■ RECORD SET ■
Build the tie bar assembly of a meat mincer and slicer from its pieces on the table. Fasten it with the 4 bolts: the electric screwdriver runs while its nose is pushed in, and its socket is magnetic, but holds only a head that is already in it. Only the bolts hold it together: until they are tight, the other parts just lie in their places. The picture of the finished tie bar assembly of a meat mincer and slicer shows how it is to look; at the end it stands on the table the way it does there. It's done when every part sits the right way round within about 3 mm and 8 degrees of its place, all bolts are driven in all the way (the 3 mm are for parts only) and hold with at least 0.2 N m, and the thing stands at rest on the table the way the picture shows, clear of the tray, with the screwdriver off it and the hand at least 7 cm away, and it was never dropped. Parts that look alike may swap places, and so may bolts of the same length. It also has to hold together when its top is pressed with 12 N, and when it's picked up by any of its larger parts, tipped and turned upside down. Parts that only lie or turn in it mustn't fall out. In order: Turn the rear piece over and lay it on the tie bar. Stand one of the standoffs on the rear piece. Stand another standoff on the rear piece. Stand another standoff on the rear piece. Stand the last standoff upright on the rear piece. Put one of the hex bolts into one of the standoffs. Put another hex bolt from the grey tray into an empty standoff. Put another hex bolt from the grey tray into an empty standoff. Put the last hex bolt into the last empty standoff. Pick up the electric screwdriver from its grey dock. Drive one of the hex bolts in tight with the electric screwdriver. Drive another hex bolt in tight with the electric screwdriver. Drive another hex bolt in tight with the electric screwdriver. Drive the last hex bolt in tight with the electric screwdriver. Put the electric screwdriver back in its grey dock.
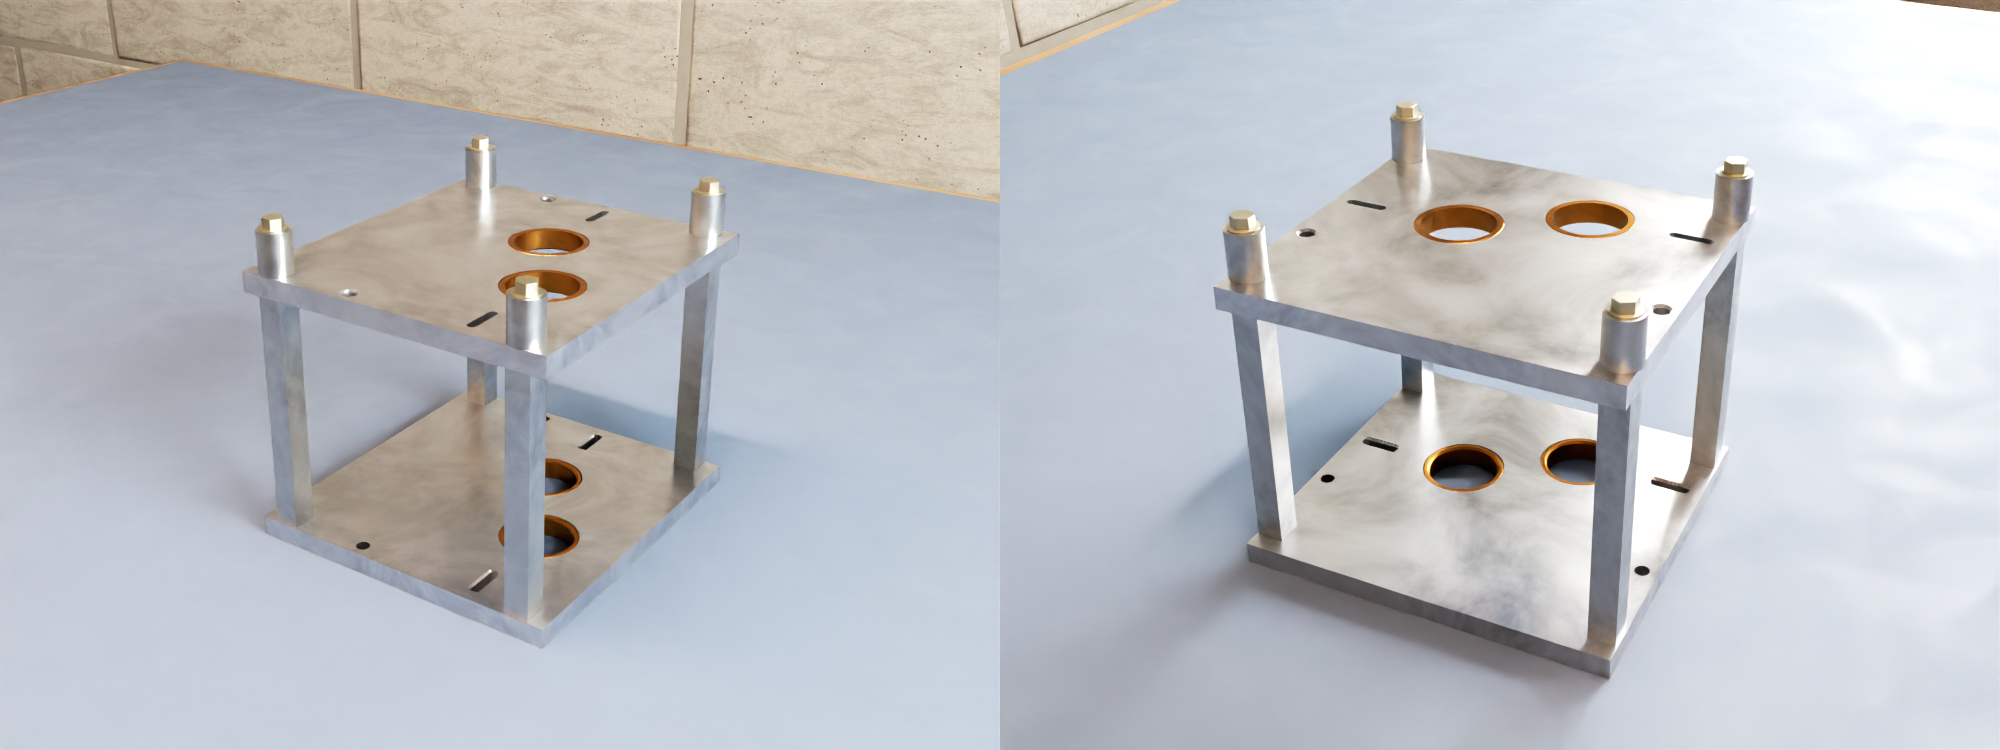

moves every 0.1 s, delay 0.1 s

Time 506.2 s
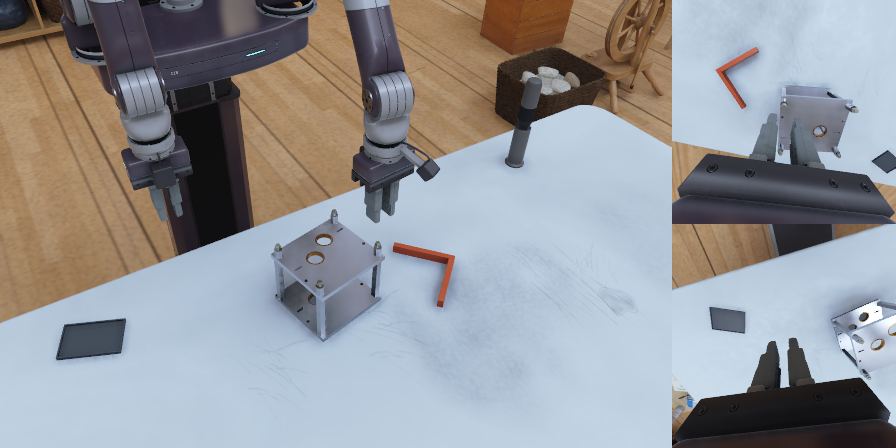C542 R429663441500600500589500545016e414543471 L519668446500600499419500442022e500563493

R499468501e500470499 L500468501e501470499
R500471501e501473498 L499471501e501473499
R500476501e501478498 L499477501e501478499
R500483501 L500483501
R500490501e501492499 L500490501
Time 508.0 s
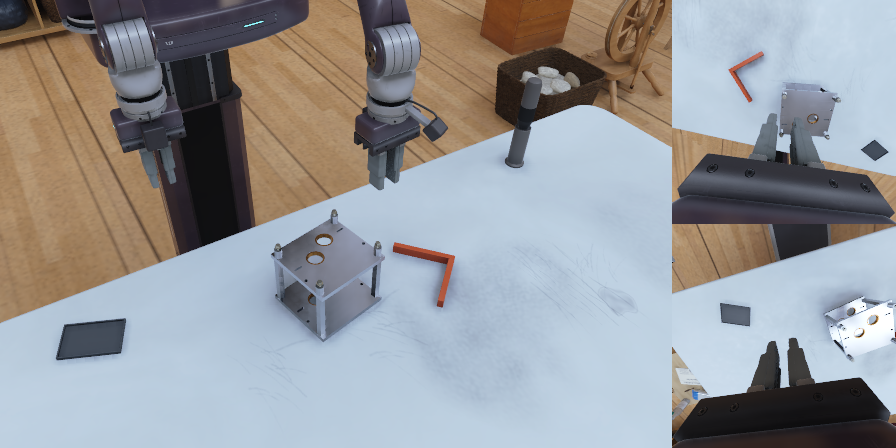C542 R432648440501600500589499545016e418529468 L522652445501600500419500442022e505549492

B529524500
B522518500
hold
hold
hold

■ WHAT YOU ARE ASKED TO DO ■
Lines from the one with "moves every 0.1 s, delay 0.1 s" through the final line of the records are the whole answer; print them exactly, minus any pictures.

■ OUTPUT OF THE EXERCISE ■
moves every 0.1 s, delay 0.1 s

Time 506.2 s
C542 R429663441500600500589500545016e414543471 L519668446500600499419500442022e500563493

R499468501e500470499 L500468501e501470499
R500471501e501473498 L499471501e501473499
R500476501e501478498 L499477501e501478499
R500483501 L500483501
R500490501e501492499 L500490501
Time 508.0 s
C542 R432648440501600500589499545016e418529468 L522652445501600500419500442022e505549492

B529524500
B522518500
hold
hold
hold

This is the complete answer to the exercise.